A consortium of buyers have provided sweetheart deal for possession of NYSE-listed Atlas Corporation (ATCO), dad or mum firm of containership leasing firm Seaspan Corporation.
The consortium is made up of David Sokol, Chairman of the Board of Administrators of Atlas Corp., sure associates of Fairfax Monetary Holdings (TSX: FFH and FFH.U), the Washington Household, and Ocean Community Categorical (ONE), the worldwide container transport firm.
They’re providing $14.45 per share in money for all shares they don’t already personal or management, representing a 32.1% and 28.8% premium over the 30-day and 60-day common closing costs of ATCO shares. ATCO shares rose greater than 20% in after hours buying and selling on the information.
The supply was submitted as a non-binding proposal despatched to Atlas’ Board of Administrators on Thursday.
Fairfax, the Washington Household, and David Sokol at present personal or management roughly 68% of the fully-diluted excellent widespread shares of Atlas and would proceed their possession as a part of the consortium. Accordingly, the proposal wouldn’t end in a change in charge of the corporate.
The consortium members have dedicated to completely fund the money element of the proposal, and it’s contemplated that every one of Atlas’ most popular shares would stay excellent following the proposed transaction.
“The Consortium believes the proposed transaction will present Atlas’s widespread shareholders with instant liquidity and certainty of worth at a major premium to the present share worth, whereas permitting Atlas to give attention to the long run with out the emphasis on short-term outcomes and offering Atlas with a great strategic companion to help its future progress,” mentioned Sokol.
Along with Seaspan Corporation, Atlas Corporation’s portfolio additionally contains APR Power, which gives cell energy vegetation to underserved markets and industries. Seaspan’s operational fleet consists of 131 containerships one other 70 beneath building, representing over 1.95M TEU on a fully-delivered foundation.
Underneath the proposal, Atlas’s board of administrators would type a particular committee of unbiased administrators to evaluation and settle for or reject the proposal andconsider and negotiate the phrases. The particular committee may also choose and retain unbiased authorized and monetary advisors to help in its evaluation.

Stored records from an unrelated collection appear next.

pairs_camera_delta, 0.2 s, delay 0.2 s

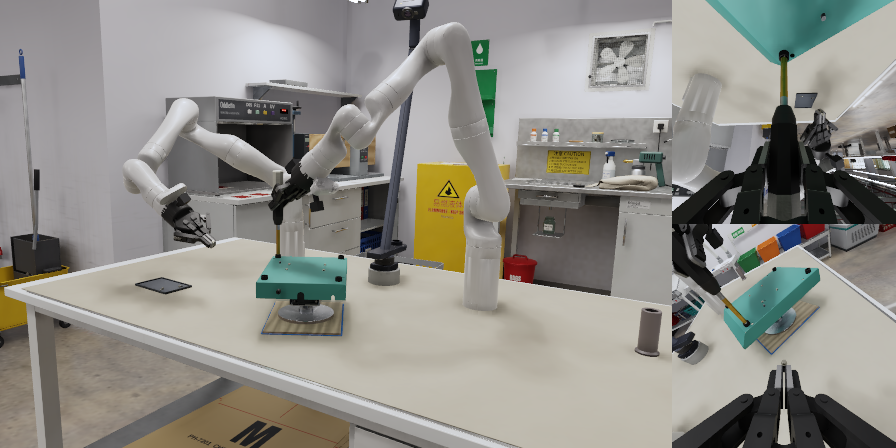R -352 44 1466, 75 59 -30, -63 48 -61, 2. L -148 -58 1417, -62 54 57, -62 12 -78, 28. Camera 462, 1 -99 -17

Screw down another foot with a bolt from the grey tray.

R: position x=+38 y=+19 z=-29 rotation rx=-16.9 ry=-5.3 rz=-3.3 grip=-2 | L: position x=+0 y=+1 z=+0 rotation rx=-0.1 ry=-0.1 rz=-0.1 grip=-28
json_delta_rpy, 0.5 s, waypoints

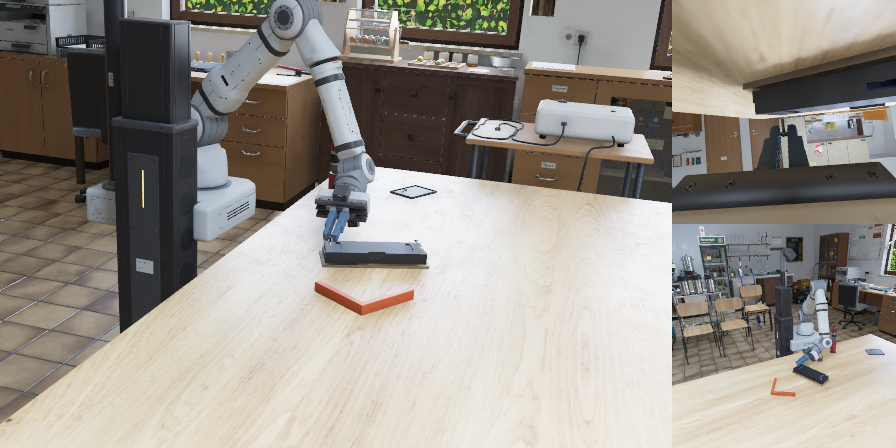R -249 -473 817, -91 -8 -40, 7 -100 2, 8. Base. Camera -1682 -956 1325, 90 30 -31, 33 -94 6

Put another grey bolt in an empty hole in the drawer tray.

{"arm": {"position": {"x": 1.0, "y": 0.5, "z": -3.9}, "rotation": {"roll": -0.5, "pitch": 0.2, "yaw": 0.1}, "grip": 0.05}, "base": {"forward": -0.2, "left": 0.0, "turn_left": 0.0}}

The proposal will probably be topic to a non-waivable situation requiring approval by holders of a majority of Atlas widespread shares not owned or managed by the consortium, senior administration or their associates.

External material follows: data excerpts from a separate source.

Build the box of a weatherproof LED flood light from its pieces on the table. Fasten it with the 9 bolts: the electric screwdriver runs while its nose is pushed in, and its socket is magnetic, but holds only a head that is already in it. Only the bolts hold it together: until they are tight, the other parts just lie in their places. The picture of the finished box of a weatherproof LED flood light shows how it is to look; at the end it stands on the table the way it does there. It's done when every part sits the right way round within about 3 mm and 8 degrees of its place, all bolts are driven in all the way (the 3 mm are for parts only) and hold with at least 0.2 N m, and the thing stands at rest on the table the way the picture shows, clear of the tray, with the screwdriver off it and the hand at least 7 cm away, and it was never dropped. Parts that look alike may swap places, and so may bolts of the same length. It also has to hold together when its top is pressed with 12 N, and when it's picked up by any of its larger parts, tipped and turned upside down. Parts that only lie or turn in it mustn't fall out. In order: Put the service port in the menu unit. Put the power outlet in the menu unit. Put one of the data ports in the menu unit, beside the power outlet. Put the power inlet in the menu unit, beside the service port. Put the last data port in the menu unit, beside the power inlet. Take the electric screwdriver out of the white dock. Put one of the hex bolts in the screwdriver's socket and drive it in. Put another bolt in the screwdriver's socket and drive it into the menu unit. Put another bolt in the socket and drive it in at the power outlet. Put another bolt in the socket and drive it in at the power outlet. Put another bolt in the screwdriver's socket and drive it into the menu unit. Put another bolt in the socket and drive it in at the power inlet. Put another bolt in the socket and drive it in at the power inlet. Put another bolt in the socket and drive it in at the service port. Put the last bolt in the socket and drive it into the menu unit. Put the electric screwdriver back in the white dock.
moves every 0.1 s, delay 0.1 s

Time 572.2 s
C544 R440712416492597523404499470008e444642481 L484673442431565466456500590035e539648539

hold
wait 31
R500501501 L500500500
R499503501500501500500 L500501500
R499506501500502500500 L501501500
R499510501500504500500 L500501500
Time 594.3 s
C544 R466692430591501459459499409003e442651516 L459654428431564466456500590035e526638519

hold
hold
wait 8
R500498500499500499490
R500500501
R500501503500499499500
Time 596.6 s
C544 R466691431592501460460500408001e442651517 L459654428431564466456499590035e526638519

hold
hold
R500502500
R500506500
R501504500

In its proposal letter, the consortium knowledgeable the Atlas board that consortium members who’re at present shareholders have an interest solely in buying the remaining widespread shares, and have little interest in promoting any of the shares, nor would they anticipate to vote in favor of any different sale, merger or comparable transaction of their capability as shareholders.
If the particular committee doesn’t approve, or different widespread shareholders of Atlas don’t approve, the proposed transaction, Fairfax, the Washington Household, and David Sokol intend to proceed as long-term shareholders of Atlas.